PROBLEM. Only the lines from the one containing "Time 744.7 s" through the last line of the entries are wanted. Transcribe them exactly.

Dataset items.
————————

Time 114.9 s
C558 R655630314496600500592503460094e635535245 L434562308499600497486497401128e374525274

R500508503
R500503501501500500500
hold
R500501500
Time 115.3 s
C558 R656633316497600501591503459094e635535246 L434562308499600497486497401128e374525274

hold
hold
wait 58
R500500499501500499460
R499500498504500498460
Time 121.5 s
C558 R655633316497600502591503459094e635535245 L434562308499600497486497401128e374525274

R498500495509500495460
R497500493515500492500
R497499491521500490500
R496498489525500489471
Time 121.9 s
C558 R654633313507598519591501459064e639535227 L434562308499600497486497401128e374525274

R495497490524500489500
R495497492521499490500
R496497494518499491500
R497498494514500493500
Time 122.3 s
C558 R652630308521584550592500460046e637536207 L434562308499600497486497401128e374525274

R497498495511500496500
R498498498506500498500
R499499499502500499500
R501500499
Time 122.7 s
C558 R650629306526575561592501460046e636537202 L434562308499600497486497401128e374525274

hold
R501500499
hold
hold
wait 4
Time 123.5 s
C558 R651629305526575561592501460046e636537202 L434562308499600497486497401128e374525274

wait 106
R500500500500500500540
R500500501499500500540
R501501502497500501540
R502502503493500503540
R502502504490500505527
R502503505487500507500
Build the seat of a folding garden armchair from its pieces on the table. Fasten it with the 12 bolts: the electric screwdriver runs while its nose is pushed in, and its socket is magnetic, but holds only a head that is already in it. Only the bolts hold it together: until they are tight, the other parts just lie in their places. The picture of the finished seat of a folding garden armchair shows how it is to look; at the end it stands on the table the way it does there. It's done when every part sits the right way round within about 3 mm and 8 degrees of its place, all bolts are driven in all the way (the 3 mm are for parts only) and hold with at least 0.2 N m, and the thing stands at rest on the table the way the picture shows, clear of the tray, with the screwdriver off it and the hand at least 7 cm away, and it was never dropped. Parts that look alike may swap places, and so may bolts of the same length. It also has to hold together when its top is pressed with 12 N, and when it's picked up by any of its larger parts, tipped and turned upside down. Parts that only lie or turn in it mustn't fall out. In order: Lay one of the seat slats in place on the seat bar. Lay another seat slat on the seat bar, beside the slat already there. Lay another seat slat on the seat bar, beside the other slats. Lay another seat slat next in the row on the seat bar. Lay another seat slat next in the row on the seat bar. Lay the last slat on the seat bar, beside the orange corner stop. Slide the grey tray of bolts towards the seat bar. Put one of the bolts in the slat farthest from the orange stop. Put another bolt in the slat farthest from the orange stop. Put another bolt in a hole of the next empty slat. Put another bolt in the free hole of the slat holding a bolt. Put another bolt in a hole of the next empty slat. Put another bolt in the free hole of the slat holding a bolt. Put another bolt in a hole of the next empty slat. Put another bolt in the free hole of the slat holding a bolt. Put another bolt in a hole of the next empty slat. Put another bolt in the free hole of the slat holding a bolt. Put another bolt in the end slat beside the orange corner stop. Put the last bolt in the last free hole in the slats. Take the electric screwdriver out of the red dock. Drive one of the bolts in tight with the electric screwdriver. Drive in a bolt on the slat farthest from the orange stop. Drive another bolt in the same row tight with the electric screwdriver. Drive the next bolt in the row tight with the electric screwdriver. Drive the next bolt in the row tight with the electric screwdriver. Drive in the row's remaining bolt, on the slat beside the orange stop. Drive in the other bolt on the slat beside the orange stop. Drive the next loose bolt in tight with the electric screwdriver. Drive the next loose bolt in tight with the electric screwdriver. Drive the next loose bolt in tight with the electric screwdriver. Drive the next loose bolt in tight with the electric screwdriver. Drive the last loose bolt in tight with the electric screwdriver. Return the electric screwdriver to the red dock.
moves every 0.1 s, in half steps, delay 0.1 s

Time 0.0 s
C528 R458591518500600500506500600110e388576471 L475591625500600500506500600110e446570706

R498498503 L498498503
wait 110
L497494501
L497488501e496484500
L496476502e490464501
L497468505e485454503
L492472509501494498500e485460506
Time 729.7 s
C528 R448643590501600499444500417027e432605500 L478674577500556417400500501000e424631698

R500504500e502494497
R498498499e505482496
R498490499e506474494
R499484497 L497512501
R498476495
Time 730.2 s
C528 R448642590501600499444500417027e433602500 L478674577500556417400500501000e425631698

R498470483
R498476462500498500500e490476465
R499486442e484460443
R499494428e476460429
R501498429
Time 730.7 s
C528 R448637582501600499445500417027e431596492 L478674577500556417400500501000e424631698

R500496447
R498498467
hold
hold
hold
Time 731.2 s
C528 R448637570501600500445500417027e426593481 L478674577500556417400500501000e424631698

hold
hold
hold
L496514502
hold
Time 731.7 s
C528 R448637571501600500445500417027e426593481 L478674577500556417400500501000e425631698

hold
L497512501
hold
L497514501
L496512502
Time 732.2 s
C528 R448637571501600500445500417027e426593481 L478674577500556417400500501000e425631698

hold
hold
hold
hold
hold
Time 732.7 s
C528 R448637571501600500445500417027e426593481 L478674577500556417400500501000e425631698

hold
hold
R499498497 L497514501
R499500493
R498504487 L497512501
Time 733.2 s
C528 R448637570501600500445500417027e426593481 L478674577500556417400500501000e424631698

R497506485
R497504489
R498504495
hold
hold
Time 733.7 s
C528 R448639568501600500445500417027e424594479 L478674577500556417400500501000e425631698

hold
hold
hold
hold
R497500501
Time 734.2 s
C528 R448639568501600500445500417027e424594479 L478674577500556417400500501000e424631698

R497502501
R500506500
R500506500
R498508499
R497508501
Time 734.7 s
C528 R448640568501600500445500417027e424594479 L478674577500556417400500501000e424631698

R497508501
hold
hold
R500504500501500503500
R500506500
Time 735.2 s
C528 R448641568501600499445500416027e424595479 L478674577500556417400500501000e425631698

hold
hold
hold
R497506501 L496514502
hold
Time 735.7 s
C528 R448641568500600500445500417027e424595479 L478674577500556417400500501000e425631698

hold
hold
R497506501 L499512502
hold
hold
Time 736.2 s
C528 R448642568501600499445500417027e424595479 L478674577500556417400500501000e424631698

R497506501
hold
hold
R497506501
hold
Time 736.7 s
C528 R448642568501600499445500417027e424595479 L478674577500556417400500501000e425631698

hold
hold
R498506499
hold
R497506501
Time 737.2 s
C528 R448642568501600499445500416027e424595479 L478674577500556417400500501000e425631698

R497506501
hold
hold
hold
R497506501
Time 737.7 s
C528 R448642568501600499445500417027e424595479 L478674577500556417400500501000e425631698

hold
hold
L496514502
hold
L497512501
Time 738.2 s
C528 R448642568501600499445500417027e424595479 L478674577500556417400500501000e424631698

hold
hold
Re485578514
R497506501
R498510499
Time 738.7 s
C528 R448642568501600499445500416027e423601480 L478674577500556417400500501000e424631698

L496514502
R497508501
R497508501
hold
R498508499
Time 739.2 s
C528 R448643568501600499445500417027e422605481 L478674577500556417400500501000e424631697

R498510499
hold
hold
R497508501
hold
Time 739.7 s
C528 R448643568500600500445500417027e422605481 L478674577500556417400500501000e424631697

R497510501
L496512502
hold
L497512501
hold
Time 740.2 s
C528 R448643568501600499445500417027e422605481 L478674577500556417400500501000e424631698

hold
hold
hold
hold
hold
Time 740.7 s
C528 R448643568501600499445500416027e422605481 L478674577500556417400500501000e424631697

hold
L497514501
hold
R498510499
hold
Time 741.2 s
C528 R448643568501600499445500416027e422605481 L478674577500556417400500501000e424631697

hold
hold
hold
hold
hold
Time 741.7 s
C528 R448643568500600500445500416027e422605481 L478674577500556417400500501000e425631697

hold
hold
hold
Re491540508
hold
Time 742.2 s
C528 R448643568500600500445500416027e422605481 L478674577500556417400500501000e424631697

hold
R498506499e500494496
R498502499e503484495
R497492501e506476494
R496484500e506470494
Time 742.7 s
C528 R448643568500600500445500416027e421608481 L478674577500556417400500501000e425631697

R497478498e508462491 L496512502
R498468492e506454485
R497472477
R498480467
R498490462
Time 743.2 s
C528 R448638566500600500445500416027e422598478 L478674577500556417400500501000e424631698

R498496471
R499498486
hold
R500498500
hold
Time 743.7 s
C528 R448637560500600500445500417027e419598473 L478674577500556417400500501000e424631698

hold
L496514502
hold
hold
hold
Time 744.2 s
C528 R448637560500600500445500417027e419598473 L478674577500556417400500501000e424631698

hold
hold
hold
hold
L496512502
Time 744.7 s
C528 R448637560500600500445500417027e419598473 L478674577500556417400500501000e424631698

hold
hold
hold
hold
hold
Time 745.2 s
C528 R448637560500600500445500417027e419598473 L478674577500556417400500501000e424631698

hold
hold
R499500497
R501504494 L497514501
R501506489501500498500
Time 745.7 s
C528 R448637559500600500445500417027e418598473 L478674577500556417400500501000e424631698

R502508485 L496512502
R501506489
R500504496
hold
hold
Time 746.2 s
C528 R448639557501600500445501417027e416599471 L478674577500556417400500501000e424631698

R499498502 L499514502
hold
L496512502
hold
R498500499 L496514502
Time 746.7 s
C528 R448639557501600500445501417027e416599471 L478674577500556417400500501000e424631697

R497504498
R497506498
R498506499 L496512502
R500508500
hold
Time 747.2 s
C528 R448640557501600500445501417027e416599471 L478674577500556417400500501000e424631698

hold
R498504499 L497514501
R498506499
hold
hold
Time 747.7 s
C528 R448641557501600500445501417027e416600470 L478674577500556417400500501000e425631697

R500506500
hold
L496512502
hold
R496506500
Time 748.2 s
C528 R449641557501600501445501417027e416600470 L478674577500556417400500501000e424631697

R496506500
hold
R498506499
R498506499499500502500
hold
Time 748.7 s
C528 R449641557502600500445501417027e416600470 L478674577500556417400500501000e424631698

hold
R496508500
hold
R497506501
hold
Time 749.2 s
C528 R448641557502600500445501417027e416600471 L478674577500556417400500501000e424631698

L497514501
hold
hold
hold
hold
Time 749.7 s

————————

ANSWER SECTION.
Time 744.7 s
C528 R448637560500600500445500417027e419598473 L478674577500556417400500501000e424631698

hold
hold
hold
hold
hold
Time 745.2 s
C528 R448637560500600500445500417027e419598473 L478674577500556417400500501000e424631698

hold
hold
R499500497
R501504494 L497514501
R501506489501500498500
Time 745.7 s
C528 R448637559500600500445500417027e418598473 L478674577500556417400500501000e424631698

R502508485 L496512502
R501506489
R500504496
hold
hold
Time 746.2 s
C528 R448639557501600500445501417027e416599471 L478674577500556417400500501000e424631698

R499498502 L499514502
hold
L496512502
hold
R498500499 L496514502
Time 746.7 s
C528 R448639557501600500445501417027e416599471 L478674577500556417400500501000e424631697

R497504498
R497506498
R498506499 L496512502
R500508500
hold
Time 747.2 s
C528 R448640557501600500445501417027e416599471 L478674577500556417400500501000e424631698

hold
R498504499 L497514501
R498506499
hold
hold
Time 747.7 s
C528 R448641557501600500445501417027e416600470 L478674577500556417400500501000e425631697

R500506500
hold
L496512502
hold
R496506500
Time 748.2 s
C528 R449641557501600501445501417027e416600470 L478674577500556417400500501000e424631697

R496506500
hold
R498506499
R498506499499500502500
hold
Time 748.7 s
C528 R449641557502600500445501417027e416600470 L478674577500556417400500501000e424631698

hold
R496508500
hold
R497506501
hold
Time 749.2 s
C528 R448641557502600500445501417027e416600471 L478674577500556417400500501000e424631698

L497514501
hold
hold
hold
hold
Time 749.7 s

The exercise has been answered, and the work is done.